Segundo dados do Fórum Brasileiro de Segurança Pública de 2019, quatro meninas com menos de 13 anos são estupradas por hora no Brasil, mas a realidade é bem pior do que essa. Dados do boletim epidemiológico nº 27 do Ministério da Saúde apontam que entre 2011 e 2017 foram registrados 141.105 casos de violência sexual contra crianças e adolescentes, dos quais, 71,2% ocorreram nas residências. Então, não é exagero dizer que neste momento muitas destas estão confinadas com seus abusadores e não tem a quem pedir socorro.

Isto porque a escola, para além de um lugar de aprendizagem e convivência, é muitas vezes o único local no qual a criança ou adolescente encontra um adulto não ligado à família para quem pode pedir socorro em uma situação de violência familiar.

Apesar de não termos dados sobre isso (até pela dificuldade de denúncia apontada), o confinamento seguramente agravou a situação das crianças vítimas de violência sexual.

Enfatizo que a violência sexual contra crianças e adolescentes é uma grande violação de direitos humanos que impede o desenvolvimento integral das vítimas. Mas o argumento do respeito à dignidade humana infelizmente não comove a todos. Então, temos outro argumento bem pragmático, que é o enorme custo social de fecharmos os olhos para essa situação.

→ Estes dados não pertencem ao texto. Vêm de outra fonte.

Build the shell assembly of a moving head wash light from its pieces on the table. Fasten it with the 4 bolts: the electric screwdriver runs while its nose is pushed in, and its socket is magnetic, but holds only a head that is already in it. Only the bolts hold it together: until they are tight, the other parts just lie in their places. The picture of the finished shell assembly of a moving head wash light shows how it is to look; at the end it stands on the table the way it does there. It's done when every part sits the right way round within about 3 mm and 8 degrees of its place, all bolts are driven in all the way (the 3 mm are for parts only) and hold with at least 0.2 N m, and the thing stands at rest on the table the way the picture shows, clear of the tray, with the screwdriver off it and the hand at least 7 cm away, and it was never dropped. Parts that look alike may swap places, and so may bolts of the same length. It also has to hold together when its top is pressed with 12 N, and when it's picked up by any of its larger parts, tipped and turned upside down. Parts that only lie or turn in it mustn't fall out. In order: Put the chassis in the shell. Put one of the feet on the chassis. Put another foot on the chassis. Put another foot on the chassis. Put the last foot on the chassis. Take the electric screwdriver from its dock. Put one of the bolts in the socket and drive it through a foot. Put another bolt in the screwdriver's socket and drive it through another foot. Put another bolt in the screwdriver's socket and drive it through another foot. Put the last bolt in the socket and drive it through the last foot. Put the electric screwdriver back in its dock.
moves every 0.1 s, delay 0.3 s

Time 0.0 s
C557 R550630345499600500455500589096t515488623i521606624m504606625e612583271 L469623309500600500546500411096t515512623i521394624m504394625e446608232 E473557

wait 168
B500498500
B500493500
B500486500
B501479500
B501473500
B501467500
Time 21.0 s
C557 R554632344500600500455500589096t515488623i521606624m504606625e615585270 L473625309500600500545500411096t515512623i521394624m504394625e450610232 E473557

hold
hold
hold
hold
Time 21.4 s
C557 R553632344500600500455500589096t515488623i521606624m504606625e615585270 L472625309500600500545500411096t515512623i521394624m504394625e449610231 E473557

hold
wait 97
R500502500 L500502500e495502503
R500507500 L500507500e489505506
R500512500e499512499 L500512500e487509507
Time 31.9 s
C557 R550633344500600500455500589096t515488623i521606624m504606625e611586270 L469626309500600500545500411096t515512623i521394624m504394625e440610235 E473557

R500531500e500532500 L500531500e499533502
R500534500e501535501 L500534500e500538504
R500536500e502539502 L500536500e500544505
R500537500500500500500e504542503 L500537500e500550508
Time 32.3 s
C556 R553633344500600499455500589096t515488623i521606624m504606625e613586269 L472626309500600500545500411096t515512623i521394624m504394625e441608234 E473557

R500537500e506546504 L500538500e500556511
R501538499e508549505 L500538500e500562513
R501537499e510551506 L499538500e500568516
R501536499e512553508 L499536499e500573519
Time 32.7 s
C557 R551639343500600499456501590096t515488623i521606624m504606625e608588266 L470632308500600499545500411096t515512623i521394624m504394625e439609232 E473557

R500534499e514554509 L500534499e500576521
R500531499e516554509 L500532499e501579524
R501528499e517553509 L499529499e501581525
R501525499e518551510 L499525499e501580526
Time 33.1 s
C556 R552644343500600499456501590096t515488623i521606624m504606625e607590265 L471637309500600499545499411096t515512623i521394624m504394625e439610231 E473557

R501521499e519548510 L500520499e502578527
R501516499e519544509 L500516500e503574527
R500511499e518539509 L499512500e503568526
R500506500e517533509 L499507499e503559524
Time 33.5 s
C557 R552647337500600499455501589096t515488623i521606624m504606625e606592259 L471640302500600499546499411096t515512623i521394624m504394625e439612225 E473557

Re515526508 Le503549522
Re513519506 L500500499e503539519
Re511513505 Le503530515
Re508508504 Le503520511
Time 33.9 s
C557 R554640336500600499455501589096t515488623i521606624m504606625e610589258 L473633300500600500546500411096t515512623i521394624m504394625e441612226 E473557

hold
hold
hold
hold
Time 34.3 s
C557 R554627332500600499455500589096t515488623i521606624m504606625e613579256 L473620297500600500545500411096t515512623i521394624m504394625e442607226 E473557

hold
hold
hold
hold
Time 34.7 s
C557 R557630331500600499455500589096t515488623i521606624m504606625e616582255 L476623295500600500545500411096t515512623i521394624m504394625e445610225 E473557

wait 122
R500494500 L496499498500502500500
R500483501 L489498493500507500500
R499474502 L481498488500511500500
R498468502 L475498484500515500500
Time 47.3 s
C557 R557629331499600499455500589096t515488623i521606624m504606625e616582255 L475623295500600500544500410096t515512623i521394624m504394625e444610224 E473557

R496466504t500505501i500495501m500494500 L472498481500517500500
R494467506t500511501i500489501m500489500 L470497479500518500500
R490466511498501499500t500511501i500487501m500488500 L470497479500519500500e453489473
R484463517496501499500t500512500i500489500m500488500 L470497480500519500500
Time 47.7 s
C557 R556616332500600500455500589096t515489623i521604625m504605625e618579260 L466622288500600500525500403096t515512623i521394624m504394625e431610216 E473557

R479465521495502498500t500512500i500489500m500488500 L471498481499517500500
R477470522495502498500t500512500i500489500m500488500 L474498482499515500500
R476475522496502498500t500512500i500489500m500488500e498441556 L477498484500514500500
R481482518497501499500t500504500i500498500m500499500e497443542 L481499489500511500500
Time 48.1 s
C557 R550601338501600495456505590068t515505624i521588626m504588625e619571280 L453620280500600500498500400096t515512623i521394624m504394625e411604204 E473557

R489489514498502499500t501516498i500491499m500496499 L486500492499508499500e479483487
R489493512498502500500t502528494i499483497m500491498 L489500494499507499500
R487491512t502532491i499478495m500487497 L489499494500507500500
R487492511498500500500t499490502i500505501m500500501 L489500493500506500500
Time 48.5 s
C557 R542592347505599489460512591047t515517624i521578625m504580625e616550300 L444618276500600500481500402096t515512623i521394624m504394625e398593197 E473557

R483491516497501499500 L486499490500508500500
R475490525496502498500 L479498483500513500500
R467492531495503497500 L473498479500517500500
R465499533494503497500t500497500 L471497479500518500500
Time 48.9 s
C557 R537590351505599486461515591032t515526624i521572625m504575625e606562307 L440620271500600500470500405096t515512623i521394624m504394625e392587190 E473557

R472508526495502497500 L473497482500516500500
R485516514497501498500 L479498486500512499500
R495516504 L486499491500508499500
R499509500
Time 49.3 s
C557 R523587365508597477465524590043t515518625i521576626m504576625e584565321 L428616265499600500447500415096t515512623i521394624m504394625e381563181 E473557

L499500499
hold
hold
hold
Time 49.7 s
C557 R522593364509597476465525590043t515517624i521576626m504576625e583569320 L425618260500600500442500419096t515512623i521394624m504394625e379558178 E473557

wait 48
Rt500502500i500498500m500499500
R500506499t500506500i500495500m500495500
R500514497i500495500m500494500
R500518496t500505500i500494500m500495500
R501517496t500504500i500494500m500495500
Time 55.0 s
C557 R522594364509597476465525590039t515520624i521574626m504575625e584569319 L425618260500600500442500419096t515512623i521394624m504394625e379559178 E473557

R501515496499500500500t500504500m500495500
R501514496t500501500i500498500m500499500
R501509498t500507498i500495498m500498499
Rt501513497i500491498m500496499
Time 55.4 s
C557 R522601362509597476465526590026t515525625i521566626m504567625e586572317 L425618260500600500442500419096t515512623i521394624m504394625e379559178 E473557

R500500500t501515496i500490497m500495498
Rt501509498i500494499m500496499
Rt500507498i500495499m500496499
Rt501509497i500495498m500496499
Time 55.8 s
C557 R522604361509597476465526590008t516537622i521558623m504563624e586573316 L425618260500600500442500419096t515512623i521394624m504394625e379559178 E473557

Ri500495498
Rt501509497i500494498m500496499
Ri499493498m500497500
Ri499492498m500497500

Ocorre que em 74,2% dos casos registrados as vítimas são meninas, portanto, estamos falando de uma questão de gênero, própria de uma sociedade machista, que objetifica o corpo da mulher e da menina. Uma das consequências sociais desta violência é a gravidez precoce, uma das maiores causas de evasão escolar. Na medida em que a menina sai da escola e não se capacita, a inserção no mercado de trabalho fica muito mais difícil. Com as oportunidades extremamente restritas, ela permanece no ciclo de pobreza e violência. Este ciclo perverso acaba por atingir a cada um de nós, direta ou indiretamente, e a sociedade como um todo. Vamos fazer o Brasil falar sobre violência sexual infantil.